A greve, que tem participação de familiares e amigos de policiais que bloquearam acessos a batalhões, acontece à medida que o Espírito Santo, assim como outros Estados, enfrenta dificuldades financeiras para garantir serviços como saúde, educação e segurança.

O governador Paulo Hartung disse ontem que a greve, que fez com que escolas e hospitais fossem fechados e muitos moradores decidissem ficar em casa por medo da violência, é uma “chantagem”. Ele comparou a greve ao “sequestro da liberdade de cidadãos”, com cobrança de um “resgate”.

Paulo Whitaker/ Reuters
Policiais civis votaram a favor da paralisação da classe

Policiais civis decidem parar em apoio à reivindicação dos militares

Uma assembleia de policiais civis do Espírito Santo decidiu por fazer uma paralisação ontem em Vitória. Os agentes da Polícia Civil estão cogitando entrar em greve, assim como fizeram os militares.

Nessa quarta-feira (8), houve um cortejo de policiais nas ruas de Vitória em homenagem ao policial morto, e uma manifestação está prevista para acontecer na Delegacia de Homicídios e Proteção à Pessoa (DHPP).

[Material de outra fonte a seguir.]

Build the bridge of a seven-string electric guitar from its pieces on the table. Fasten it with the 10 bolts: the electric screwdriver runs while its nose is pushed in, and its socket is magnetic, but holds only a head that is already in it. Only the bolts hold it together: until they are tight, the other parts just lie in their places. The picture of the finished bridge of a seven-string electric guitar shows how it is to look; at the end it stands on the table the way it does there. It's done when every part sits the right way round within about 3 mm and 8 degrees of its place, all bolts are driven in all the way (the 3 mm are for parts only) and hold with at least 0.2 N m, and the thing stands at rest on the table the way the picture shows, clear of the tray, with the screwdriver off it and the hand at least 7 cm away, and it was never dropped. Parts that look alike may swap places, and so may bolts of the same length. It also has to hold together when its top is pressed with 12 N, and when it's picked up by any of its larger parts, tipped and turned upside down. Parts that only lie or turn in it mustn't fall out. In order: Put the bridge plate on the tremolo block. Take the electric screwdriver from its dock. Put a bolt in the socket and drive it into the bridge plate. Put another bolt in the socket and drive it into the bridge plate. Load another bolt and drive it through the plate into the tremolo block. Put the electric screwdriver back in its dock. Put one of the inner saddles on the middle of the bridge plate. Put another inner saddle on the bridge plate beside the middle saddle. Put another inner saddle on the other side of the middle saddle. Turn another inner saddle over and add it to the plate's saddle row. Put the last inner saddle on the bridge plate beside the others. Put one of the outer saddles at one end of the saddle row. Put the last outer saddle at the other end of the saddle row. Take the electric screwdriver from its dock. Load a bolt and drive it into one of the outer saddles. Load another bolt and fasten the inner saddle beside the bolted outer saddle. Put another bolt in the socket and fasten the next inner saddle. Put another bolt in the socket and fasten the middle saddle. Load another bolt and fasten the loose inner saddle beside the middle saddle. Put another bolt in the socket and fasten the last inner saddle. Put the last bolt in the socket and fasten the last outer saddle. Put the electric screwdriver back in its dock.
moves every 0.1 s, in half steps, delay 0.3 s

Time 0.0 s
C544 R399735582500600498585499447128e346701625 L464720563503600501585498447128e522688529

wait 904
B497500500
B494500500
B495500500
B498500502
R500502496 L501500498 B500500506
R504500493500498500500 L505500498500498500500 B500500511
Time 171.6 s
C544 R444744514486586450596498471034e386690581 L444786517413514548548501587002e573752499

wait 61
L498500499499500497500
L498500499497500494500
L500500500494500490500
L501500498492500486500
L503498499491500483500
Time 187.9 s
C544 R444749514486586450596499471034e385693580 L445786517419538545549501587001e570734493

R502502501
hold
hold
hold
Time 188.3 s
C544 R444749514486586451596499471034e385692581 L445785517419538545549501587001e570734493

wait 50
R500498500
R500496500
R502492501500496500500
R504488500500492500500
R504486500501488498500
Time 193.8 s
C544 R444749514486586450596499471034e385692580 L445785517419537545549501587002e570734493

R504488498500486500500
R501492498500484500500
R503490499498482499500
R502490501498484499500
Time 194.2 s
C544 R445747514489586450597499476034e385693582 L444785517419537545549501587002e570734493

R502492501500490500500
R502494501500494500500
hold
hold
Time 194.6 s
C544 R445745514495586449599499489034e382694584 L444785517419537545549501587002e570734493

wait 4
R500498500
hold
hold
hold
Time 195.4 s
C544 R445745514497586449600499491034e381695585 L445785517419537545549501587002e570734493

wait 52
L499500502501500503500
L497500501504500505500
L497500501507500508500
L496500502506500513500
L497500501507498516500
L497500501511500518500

Os policiais civis seguiram a pé até o Quartel do Comando-Geral da PM para demonstrar apoio ao movimento de familiares dos militares. No ato, os agentes de segurança pública criticam o governador do Espírito Santo, Paulo Hartung (PMDB), e reclamam que faltam policiais no Estado.

Sindicato diz que mortos são 95

O número de mortes violentas na Grande Vitória subiu para 95 nessa quarta-feira (8). A informação foi confirmada pelo presidente do Sindicato dos Policiais Civis do Espírito Santo, Jorge Leal. Segundo ele, as planilhas deixaram de ser atualizadas nesta manhã. “Estou recebendo a informação de policiais de que houve a determinação para que parassem de atualizar os dados. Não foi uma ordem explícita, mas uma ordem velada que partiu do governo. Estamos tentando obter os dados extraoficialmente”, afirmou Leal.

Ainda de acordo com o presidente do sindicato, 60 carros foram roubados ou furtados até o meio-dia de terça-feria.  Na véspera, tinham sido 200. A média diária para o Estado é de 20 veículos roubados.

CASO DUPLO

Leal falou direto do velório do investigador Mário Marcelo Albuquerque, morto nesta terça-feira, em Colatina, noroeste do Espírito Santo. Ele e um colega chegavam à localidade de Baunilha, quando viram um homem sofrendo assalto. Albuquerque reagiu e foi atingido. A região de Colatina também está sem policiamento por causa do motim da PM.

“A culpa não é da paralisação dos policiais militares, mas dessa política do governo, de não valorizar a Segurança Pública. As polícias estão sucateadas, não temos policiais suficientes e o governo não concede nem o direito trabalhista que é a recomposição salarial. Estamos sem aumento salarial há sete anos, e há quatro não temos nem sequer o reajuste da inflação. Isso gerou esse clima de insegurança. É uma tragédia anunciada e o governador não dialoga”, afirmou Leal.